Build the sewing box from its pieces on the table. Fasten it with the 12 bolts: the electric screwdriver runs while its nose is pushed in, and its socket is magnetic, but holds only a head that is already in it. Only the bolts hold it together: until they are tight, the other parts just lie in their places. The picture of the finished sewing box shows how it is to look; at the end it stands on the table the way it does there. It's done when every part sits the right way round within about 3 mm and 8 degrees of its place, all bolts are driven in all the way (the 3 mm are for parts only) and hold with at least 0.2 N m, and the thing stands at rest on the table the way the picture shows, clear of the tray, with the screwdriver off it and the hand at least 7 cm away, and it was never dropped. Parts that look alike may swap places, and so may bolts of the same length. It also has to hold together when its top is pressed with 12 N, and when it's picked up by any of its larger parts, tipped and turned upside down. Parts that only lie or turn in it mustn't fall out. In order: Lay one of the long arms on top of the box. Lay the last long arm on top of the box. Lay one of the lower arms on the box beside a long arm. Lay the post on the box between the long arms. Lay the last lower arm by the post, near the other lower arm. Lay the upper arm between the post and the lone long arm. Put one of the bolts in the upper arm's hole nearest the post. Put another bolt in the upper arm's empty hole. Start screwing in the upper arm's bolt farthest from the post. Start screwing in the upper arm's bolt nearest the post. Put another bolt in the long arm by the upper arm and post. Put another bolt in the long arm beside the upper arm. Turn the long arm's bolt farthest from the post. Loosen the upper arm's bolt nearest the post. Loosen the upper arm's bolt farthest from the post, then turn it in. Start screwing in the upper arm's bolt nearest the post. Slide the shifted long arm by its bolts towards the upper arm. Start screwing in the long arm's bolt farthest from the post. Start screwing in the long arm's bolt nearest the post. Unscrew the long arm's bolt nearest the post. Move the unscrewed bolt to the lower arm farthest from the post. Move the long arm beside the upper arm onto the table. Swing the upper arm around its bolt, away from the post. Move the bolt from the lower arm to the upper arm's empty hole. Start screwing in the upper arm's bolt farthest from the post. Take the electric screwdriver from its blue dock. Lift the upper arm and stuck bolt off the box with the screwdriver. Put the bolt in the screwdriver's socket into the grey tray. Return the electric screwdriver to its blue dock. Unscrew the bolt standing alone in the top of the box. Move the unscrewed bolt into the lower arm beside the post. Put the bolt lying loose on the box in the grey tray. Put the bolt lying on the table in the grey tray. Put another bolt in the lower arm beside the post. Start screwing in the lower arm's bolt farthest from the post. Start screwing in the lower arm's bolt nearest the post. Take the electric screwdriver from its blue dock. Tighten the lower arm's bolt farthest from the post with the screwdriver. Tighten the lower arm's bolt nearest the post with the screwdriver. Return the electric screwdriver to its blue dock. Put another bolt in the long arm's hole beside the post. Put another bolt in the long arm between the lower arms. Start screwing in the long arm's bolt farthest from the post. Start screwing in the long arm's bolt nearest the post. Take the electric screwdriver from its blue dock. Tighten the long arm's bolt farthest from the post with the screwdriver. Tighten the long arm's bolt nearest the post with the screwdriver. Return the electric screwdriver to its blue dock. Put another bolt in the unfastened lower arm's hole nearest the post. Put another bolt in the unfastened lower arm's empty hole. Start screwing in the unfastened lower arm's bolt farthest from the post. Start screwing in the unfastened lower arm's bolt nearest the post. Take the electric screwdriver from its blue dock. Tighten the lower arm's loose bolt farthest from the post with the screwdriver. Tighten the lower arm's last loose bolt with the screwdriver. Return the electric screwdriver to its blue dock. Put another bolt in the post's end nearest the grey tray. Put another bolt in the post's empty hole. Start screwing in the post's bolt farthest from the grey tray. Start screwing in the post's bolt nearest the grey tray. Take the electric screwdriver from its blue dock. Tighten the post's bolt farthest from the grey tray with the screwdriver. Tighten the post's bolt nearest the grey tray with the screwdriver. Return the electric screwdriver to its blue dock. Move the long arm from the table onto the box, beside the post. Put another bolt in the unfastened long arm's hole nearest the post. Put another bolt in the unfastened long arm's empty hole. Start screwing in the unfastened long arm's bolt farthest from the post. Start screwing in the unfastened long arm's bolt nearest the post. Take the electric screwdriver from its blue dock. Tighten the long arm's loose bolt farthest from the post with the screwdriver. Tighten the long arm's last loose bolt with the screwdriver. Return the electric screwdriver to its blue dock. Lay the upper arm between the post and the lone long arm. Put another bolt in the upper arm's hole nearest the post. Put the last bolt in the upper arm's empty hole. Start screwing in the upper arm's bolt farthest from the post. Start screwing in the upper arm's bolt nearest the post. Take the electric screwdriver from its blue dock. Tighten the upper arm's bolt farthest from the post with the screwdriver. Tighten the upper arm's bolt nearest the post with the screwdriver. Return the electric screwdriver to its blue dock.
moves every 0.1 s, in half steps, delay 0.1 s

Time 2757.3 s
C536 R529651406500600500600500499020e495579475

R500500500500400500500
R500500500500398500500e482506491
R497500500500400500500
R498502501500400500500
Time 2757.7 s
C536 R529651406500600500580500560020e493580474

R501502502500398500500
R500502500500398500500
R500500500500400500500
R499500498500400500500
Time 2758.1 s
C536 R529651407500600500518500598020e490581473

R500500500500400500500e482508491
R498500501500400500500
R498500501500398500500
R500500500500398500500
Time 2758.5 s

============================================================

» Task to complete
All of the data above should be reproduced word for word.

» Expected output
Build the sewing box from its pieces on the table. Fasten it with the 12 bolts: the electric screwdriver runs while its nose is pushed in, and its socket is magnetic, but holds only a head that is already in it. Only the bolts hold it together: until they are tight, the other parts just lie in their places. The picture of the finished sewing box shows how it is to look; at the end it stands on the table the way it does there. It's done when every part sits the right way round within about 3 mm and 8 degrees of its place, all bolts are driven in all the way (the 3 mm are for parts only) and hold with at least 0.2 N m, and the thing stands at rest on the table the way the picture shows, clear of the tray, with the screwdriver off it and the hand at least 7 cm away, and it was never dropped. Parts that look alike may swap places, and so may bolts of the same length. It also has to hold together when its top is pressed with 12 N, and when it's picked up by any of its larger parts, tipped and turned upside down. Parts that only lie or turn in it mustn't fall out. In order: Lay one of the long arms on top of the box. Lay the last long arm on top of the box. Lay one of the lower arms on the box beside a long arm. Lay the post on the box between the long arms. Lay the last lower arm by the post, near the other lower arm. Lay the upper arm between the post and the lone long arm. Put one of the bolts in the upper arm's hole nearest the post. Put another bolt in the upper arm's empty hole. Start screwing in the upper arm's bolt farthest from the post. Start screwing in the upper arm's bolt nearest the post. Put another bolt in the long arm by the upper arm and post. Put another bolt in the long arm beside the upper arm. Turn the long arm's bolt farthest from the post. Loosen the upper arm's bolt nearest the post. Loosen the upper arm's bolt farthest from the post, then turn it in. Start screwing in the upper arm's bolt nearest the post. Slide the shifted long arm by its bolts towards the upper arm. Start screwing in the long arm's bolt farthest from the post. Start screwing in the long arm's bolt nearest the post. Unscrew the long arm's bolt nearest the post. Move the unscrewed bolt to the lower arm farthest from the post. Move the long arm beside the upper arm onto the table. Swing the upper arm around its bolt, away from the post. Move the bolt from the lower arm to the upper arm's empty hole. Start screwing in the upper arm's bolt farthest from the post. Take the electric screwdriver from its blue dock. Lift the upper arm and stuck bolt off the box with the screwdriver. Put the bolt in the screwdriver's socket into the grey tray. Return the electric screwdriver to its blue dock. Unscrew the bolt standing alone in the top of the box. Move the unscrewed bolt into the lower arm beside the post. Put the bolt lying loose on the box in the grey tray. Put the bolt lying on the table in the grey tray. Put another bolt in the lower arm beside the post. Start screwing in the lower arm's bolt farthest from the post. Start screwing in the lower arm's bolt nearest the post. Take the electric screwdriver from its blue dock. Tighten the lower arm's bolt farthest from the post with the screwdriver. Tighten the lower arm's bolt nearest the post with the screwdriver. Return the electric screwdriver to its blue dock. Put another bolt in the long arm's hole beside the post. Put another bolt in the long arm between the lower arms. Start screwing in the long arm's bolt farthest from the post. Start screwing in the long arm's bolt nearest the post. Take the electric screwdriver from its blue dock. Tighten the long arm's bolt farthest from the post with the screwdriver. Tighten the long arm's bolt nearest the post with the screwdriver. Return the electric screwdriver to its blue dock. Put another bolt in the unfastened lower arm's hole nearest the post. Put another bolt in the unfastened lower arm's empty hole. Start screwing in the unfastened lower arm's bolt farthest from the post. Start screwing in the unfastened lower arm's bolt nearest the post. Take the electric screwdriver from its blue dock. Tighten the lower arm's loose bolt farthest from the post with the screwdriver. Tighten the lower arm's last loose bolt with the screwdriver. Return the electric screwdriver to its blue dock. Put another bolt in the post's end nearest the grey tray. Put another bolt in the post's empty hole. Start screwing in the post's bolt farthest from the grey tray. Start screwing in the post's bolt nearest the grey tray. Take the electric screwdriver from its blue dock. Tighten the post's bolt farthest from the grey tray with the screwdriver. Tighten the post's bolt nearest the grey tray with the screwdriver. Return the electric screwdriver to its blue dock. Move the long arm from the table onto the box, beside the post. Put another bolt in the unfastened long arm's hole nearest the post. Put another bolt in the unfastened long arm's empty hole. Start screwing in the unfastened long arm's bolt farthest from the post. Start screwing in the unfastened long arm's bolt nearest the post. Take the electric screwdriver from its blue dock. Tighten the long arm's loose bolt farthest from the post with the screwdriver. Tighten the long arm's last loose bolt with the screwdriver. Return the electric screwdriver to its blue dock. Lay the upper arm between the post and the lone long arm. Put another bolt in the upper arm's hole nearest the post. Put the last bolt in the upper arm's empty hole. Start screwing in the upper arm's bolt farthest from the post. Start screwing in the upper arm's bolt nearest the post. Take the electric screwdriver from its blue dock. Tighten the upper arm's bolt farthest from the post with the screwdriver. Tighten the upper arm's bolt nearest the post with the screwdriver. Return the electric screwdriver to its blue dock.
moves every 0.1 s, in half steps, delay 0.1 s

Time 2757.3 s
C536 R529651406500600500600500499020e495579475

R500500500500400500500
R500500500500398500500e482506491
R497500500500400500500
R498502501500400500500
Time 2757.7 s
C536 R529651406500600500580500560020e493580474

R501502502500398500500
R500502500500398500500
R500500500500400500500
R499500498500400500500
Time 2758.1 s
C536 R529651407500600500518500598020e490581473

R500500500500400500500e482508491
R498500501500400500500
R498500501500398500500
R500500500500398500500
Time 2758.5 s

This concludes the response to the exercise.